When The Paris Review’s tireless editor, George Plimpton, died last September, we expected many people to think the magazine would, or should, die with him. What we did not expect was an uprising of anxiety about the magazine’s future—the consensus that it had to go on.
For most of the fall, the mailbag arrived with the usual manuscripts and bills. But it also came stuffed with letters—from writers, former editors, and longtime subscribers—all exhorting us to carry on. Some even sent donations; one, a five-dollar bill.
What was so urgent about keeping the magazine alive? We got the answer in the nicest way possible from a frequent contributor who attended a writers’ retreat hosted by The Paris Review last spring. When I see my work in the magazine, he said, it makes me feel like I’m a part of something.
And that seemed right. Among George’s gifts was his ability to welcome anyone and everyone into a community of people who care deeply about writing—a place where the work of writers who toil separately, alone at their desks, comes together and begins a conversation, not only among the contributors in each issue, but with those who came before and promise to come next.
Continuing the conversation without George has meant rethinking the details and trappings of what we do. What it has not meant is changing the conversation itself. The Paris Review’s mandate has been the same for fifty years. First and foremost, this magazine is for writers; the editors’ task is to support and celebrate them, especially at the beginning of their careers. But also as they move forward, venturing stories that are creative, risky, new. And finally, when these writers are willing to teach us what they have learned, we invite them to sit down for a Writers at Work interview. In the pages of an ideal issue you can see a writer in every stage of his or her career.
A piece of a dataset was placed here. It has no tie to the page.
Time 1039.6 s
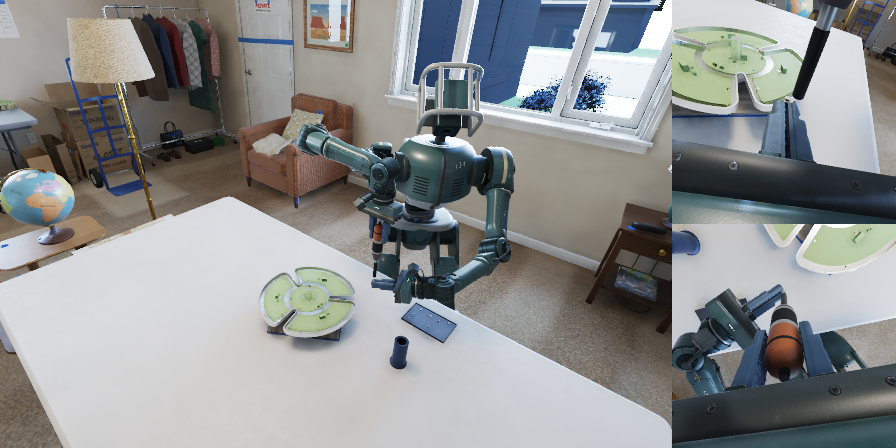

In its fifty-first year of publication, The Paris Review continues to search for new ways to bring together writers and readers. To that end, next month we’ll launch the DNA of Literature project: a complete online archive of the Writers at Work interview series. Available, it should be noted, for free. Years ago, when we first started discussing the archive, George liked to imagine a far-flung subscriber, who, for some reason, he placed in Bangladesh, downloading an interview with Dorothy Parker. Given the enthusiasm and support we’ve received for this project, we find the scenario more plausible each day.
One last piece of business: The Hadada Prize, awarded for the first time last year to Barney Rosset for his contribution to American letters, will be given this year to William Styron. Having penned the magazine’s manifesto (such as it is) in a letter to the editor that appeared in the first issue, Styron seems a fitting choice, allowing us the opportunity, as we look toward the future, to pause and acknowledge the past.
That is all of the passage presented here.